Long Context XML-Roberta-large

A long‑context variant of XLM‑RoBERTa Large extended to 4096 tokens and continued‑pretrained on CC100 with RoBERTa‑style sequence packing and dynamic masking (MLM).

  • Context window: 4096 tokens (implemented as max_position_embeddings ≈ 4098, i.e., 4096 effective tokens + specials)
  • Objective: Masked Language Modeling (MLM) with mlm_probability=0.15
  • Data: CC100 (all languages) via 🤗 Datasets streaming, weigthed interleaved across languages
  • Packing: concatenate documents and insert </s> separators.

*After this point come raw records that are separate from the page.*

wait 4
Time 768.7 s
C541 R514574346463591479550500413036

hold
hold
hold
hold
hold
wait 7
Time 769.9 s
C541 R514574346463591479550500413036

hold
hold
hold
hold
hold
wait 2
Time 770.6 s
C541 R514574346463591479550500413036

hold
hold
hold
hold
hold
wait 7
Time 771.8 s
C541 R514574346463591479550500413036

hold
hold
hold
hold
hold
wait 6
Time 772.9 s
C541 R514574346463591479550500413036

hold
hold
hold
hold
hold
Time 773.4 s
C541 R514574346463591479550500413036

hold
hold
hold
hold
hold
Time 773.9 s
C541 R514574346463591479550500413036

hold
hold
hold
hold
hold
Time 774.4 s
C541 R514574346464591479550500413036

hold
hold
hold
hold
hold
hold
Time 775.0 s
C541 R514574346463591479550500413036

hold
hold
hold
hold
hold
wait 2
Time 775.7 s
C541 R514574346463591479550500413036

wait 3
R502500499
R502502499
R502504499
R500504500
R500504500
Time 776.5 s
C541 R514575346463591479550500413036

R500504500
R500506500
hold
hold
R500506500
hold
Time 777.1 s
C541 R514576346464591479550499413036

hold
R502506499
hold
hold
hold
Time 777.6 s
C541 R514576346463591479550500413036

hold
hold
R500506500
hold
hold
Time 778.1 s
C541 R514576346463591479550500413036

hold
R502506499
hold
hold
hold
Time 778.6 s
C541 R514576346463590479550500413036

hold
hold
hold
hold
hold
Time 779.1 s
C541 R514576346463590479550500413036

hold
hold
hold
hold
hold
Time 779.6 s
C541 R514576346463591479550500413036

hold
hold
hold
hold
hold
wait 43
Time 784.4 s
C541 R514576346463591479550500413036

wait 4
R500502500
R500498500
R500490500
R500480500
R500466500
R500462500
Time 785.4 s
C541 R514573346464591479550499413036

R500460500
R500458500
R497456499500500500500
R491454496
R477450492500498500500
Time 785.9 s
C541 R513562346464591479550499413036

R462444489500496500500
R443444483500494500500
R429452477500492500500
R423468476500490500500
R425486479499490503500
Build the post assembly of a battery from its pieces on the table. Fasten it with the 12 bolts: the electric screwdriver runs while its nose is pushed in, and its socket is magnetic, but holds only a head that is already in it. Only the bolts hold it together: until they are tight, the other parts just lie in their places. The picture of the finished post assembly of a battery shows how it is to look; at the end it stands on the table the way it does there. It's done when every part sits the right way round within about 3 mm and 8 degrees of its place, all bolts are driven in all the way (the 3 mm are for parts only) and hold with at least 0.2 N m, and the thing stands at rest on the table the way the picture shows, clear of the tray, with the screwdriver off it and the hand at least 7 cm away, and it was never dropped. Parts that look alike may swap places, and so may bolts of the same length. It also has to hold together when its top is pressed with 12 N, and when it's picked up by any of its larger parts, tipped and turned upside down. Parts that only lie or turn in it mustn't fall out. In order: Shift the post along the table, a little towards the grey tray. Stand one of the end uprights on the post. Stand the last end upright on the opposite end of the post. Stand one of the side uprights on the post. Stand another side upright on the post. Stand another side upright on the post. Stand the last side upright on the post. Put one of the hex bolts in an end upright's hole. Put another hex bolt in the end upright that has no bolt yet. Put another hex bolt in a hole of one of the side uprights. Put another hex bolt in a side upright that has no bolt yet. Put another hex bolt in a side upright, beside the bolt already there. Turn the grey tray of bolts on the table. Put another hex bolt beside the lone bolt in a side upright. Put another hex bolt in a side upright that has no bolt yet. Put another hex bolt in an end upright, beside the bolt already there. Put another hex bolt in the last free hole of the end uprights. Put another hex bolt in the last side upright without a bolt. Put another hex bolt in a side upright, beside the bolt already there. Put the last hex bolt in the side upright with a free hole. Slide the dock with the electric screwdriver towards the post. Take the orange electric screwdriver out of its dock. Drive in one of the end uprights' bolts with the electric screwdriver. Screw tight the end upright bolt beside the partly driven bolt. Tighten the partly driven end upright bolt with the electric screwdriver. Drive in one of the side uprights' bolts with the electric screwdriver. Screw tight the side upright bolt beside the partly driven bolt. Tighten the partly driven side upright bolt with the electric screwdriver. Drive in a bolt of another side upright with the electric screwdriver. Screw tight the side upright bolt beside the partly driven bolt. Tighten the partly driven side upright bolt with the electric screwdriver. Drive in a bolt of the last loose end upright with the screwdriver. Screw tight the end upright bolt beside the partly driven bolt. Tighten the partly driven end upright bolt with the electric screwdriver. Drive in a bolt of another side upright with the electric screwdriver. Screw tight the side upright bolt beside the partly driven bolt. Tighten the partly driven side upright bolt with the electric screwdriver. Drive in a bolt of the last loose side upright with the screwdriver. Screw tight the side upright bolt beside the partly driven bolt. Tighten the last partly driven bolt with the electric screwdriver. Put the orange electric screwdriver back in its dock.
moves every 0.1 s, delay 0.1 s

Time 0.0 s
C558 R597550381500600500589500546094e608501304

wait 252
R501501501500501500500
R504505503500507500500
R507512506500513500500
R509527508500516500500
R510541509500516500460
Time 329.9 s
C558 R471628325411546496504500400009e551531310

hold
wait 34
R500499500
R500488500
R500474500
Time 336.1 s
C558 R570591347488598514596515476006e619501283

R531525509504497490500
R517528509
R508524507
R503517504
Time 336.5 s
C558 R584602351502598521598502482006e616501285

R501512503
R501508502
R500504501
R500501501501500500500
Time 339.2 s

Fixed‑length blocks.
  • Positional embeddings: extended from the base model using interpolation then full model finetuned.

Intended uses

  • General multilingual text representation and MLM pre‑training tasks
  • Backbone for multilingual classification, retrieval, and sequence tagging
  • Starting point for continued task‑specific fine‑tuning that benefits from longer context (documents, code, QA context passages)

How to use:

from transformers import (
    pipeline,
    AutoTokenizer,
    AutoModelForMaskedLM,
)
ckpt = "pierre-tassel/longcontext-xlm-roberta-large-4096-tokens"
tokenizer = AutoTokenizer.from_pretrained(ckpt)
model = AutoModelForMaskedLM.from_pretrained(ckpt)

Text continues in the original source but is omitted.